FINAL BILL REPORT
SSB 5435
C 85 L 95
Synopsis as Enacted
Brief Description: Restricting limitations in certain medicare policies.
Sponsors: Senate Committee on Financial Institutions & Housing (originally sponsored by Senators Prentice, Hale, Fraser, Franklin, C. Anderson and Kohl; by request of Insurance Commissioner).
Senate Committee on Financial Institutions & Housing
House Committee on Health Care
Background: Medicare coverage is available to persons over the age of 65, persons suffering from end-stage renal disease, or persons who have disabilities. In many cases, insureds covered by Medicare choose to have additional insurance to pay for health care not covered by Medicare.

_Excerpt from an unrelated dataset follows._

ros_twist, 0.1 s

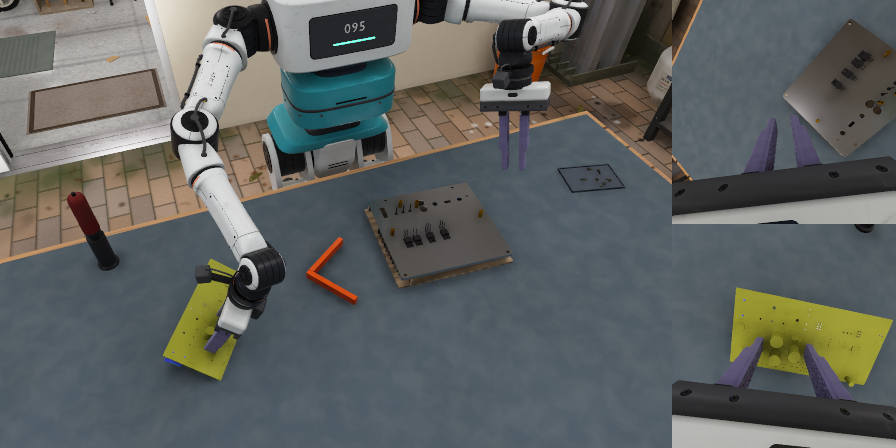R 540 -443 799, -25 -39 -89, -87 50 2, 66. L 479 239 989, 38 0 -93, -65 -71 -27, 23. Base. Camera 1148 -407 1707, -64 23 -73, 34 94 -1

Such additional coverage, called Medicare supplemental insurance coverage, is designed as a program which supplements reimbursements under the Medicare program.
Current law defines a preexisting condition under Medicare supplemental insurance as one where a person sought medical advice or treatment within the last six months. A person with a preexisting condition under Medicare supplemental programs must wait a maximum of six months for such coverage to take effect.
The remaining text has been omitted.